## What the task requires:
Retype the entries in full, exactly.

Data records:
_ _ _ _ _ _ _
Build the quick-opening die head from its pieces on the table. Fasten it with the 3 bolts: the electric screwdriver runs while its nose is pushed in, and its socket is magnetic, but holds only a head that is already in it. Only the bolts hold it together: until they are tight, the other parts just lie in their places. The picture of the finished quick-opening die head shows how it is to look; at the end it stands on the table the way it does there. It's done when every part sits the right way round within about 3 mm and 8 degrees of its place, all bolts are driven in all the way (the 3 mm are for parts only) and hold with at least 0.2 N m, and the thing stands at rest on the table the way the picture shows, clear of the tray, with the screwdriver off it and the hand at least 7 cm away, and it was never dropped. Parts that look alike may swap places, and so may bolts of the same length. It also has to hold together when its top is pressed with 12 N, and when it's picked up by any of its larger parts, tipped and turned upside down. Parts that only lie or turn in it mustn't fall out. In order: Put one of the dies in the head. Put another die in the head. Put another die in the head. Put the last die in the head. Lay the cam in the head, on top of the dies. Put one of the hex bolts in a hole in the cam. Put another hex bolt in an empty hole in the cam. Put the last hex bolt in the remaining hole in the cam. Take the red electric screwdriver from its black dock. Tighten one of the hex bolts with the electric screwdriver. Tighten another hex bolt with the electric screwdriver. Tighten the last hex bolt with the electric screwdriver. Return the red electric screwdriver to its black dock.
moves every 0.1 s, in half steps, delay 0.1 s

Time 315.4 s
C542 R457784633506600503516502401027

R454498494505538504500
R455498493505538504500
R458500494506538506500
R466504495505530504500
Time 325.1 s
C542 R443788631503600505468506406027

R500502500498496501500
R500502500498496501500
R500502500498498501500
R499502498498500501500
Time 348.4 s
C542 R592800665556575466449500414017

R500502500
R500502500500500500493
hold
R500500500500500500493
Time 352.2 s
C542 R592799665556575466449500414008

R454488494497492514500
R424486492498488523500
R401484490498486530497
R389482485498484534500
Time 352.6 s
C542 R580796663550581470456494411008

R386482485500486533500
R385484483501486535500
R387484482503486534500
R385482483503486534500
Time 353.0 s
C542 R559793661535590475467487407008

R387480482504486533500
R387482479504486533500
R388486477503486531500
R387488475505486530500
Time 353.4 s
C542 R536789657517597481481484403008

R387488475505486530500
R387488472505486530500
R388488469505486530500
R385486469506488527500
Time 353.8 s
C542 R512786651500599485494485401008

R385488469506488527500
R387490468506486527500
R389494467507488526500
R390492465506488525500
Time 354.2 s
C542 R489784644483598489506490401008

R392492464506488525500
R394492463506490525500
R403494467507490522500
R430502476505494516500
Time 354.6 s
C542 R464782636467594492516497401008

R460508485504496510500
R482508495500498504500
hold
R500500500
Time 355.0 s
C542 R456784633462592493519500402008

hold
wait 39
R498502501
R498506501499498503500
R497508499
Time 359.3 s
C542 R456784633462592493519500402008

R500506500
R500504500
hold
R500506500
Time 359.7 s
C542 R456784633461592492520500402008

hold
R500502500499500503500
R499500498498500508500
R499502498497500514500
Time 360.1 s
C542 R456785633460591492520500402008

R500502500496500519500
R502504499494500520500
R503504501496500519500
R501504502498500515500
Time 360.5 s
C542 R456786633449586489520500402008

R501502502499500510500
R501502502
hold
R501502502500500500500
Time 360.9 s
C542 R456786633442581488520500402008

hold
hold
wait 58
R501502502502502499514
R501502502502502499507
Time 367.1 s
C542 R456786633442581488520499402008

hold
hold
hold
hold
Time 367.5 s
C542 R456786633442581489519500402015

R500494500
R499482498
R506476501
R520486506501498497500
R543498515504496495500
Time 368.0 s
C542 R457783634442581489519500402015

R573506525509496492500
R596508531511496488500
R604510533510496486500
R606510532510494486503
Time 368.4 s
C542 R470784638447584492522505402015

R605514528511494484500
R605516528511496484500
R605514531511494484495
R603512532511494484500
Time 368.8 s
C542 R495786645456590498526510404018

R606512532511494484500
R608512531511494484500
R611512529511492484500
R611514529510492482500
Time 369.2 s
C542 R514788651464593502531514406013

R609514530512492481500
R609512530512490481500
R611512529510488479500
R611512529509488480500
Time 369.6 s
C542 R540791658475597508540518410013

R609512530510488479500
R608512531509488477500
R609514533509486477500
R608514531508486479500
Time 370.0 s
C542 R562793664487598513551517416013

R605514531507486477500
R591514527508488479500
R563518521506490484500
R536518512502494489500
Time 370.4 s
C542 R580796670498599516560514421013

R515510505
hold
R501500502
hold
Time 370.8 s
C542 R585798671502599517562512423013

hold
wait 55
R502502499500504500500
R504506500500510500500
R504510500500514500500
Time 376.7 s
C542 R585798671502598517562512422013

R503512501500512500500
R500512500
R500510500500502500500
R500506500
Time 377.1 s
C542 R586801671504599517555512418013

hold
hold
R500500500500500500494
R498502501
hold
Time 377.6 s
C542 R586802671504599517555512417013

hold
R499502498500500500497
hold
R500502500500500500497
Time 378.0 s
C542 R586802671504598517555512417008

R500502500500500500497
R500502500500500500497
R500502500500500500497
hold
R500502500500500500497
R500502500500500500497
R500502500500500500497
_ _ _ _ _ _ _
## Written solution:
Build the quick-opening die head from its pieces on the table. Fasten it with the 3 bolts: the electric screwdriver runs while its nose is pushed in, and its socket is magnetic, but holds only a head that is already in it. Only the bolts hold it together: until they are tight, the other parts just lie in their places. The picture of the finished quick-opening die head shows how it is to look; at the end it stands on the table the way it does there. It's done when every part sits the right way round within about 3 mm and 8 degrees of its place, all bolts are driven in all the way (the 3 mm are for parts only) and hold with at least 0.2 N m, and the thing stands at rest on the table the way the picture shows, clear of the tray, with the screwdriver off it and the hand at least 7 cm away, and it was never dropped. Parts that look alike may swap places, and so may bolts of the same length. It also has to hold together when its top is pressed with 12 N, and when it's picked up by any of its larger parts, tipped and turned upside down. Parts that only lie or turn in it mustn't fall out. In order: Put one of the dies in the head. Put another die in the head. Put another die in the head. Put the last die in the head. Lay the cam in the head, on top of the dies. Put one of the hex bolts in a hole in the cam. Put another hex bolt in an empty hole in the cam. Put the last hex bolt in the remaining hole in the cam. Take the red electric screwdriver from its black dock. Tighten one of the hex bolts with the electric screwdriver. Tighten another hex bolt with the electric screwdriver. Tighten the last hex bolt with the electric screwdriver. Return the red electric screwdriver to its black dock.
moves every 0.1 s, in half steps, delay 0.1 s

Time 315.4 s
C542 R457784633506600503516502401027

R454498494505538504500
R455498493505538504500
R458500494506538506500
R466504495505530504500
Time 325.1 s
C542 R443788631503600505468506406027

R500502500498496501500
R500502500498496501500
R500502500498498501500
R499502498498500501500
Time 348.4 s
C542 R592800665556575466449500414017

R500502500
R500502500500500500493
hold
R500500500500500500493
Time 352.2 s
C542 R592799665556575466449500414008

R454488494497492514500
R424486492498488523500
R401484490498486530497
R389482485498484534500
Time 352.6 s
C542 R580796663550581470456494411008

R386482485500486533500
R385484483501486535500
R387484482503486534500
R385482483503486534500
Time 353.0 s
C542 R559793661535590475467487407008

R387480482504486533500
R387482479504486533500
R388486477503486531500
R387488475505486530500
Time 353.4 s
C542 R536789657517597481481484403008

R387488475505486530500
R387488472505486530500
R388488469505486530500
R385486469506488527500
Time 353.8 s
C542 R512786651500599485494485401008

R385488469506488527500
R387490468506486527500
R389494467507488526500
R390492465506488525500
Time 354.2 s
C542 R489784644483598489506490401008

R392492464506488525500
R394492463506490525500
R403494467507490522500
R430502476505494516500
Time 354.6 s
C542 R464782636467594492516497401008

R460508485504496510500
R482508495500498504500
hold
R500500500
Time 355.0 s
C542 R456784633462592493519500402008

hold
wait 39
R498502501
R498506501499498503500
R497508499
Time 359.3 s
C542 R456784633462592493519500402008

R500506500
R500504500
hold
R500506500
Time 359.7 s
C542 R456784633461592492520500402008

hold
R500502500499500503500
R499500498498500508500
R499502498497500514500
Time 360.1 s
C542 R456785633460591492520500402008

R500502500496500519500
R502504499494500520500
R503504501496500519500
R501504502498500515500
Time 360.5 s
C542 R456786633449586489520500402008

R501502502499500510500
R501502502
hold
R501502502500500500500
Time 360.9 s
C542 R456786633442581488520500402008

hold
hold
wait 58
R501502502502502499514
R501502502502502499507
Time 367.1 s
C542 R456786633442581488520499402008

hold
hold
hold
hold
Time 367.5 s
C542 R456786633442581489519500402015

R500494500
R499482498
R506476501
R520486506501498497500
R543498515504496495500
Time 368.0 s
C542 R457783634442581489519500402015

R573506525509496492500
R596508531511496488500
R604510533510496486500
R606510532510494486503
Time 368.4 s
C542 R470784638447584492522505402015

R605514528511494484500
R605516528511496484500
R605514531511494484495
R603512532511494484500
Time 368.8 s
C542 R495786645456590498526510404018

R606512532511494484500
R608512531511494484500
R611512529511492484500
R611514529510492482500
Time 369.2 s
C542 R514788651464593502531514406013

R609514530512492481500
R609512530512490481500
R611512529510488479500
R611512529509488480500
Time 369.6 s
C542 R540791658475597508540518410013

R609512530510488479500
R608512531509488477500
R609514533509486477500
R608514531508486479500
Time 370.0 s
C542 R562793664487598513551517416013

R605514531507486477500
R591514527508488479500
R563518521506490484500
R536518512502494489500
Time 370.4 s
C542 R580796670498599516560514421013

R515510505
hold
R501500502
hold
Time 370.8 s
C542 R585798671502599517562512423013

hold
wait 55
R502502499500504500500
R504506500500510500500
R504510500500514500500
Time 376.7 s
C542 R585798671502598517562512422013

R503512501500512500500
R500512500
R500510500500502500500
R500506500
Time 377.1 s
C542 R586801671504599517555512418013

hold
hold
R500500500500500500494
R498502501
hold
Time 377.6 s
C542 R586802671504599517555512417013

hold
R499502498500500500497
hold
R500502500500500500497
Time 378.0 s
C542 R586802671504598517555512417008

R500502500500500500497
R500502500500500500497
R500502500500500500497
hold
R500502500500500500497
R500502500500500500497
R500502500500500500497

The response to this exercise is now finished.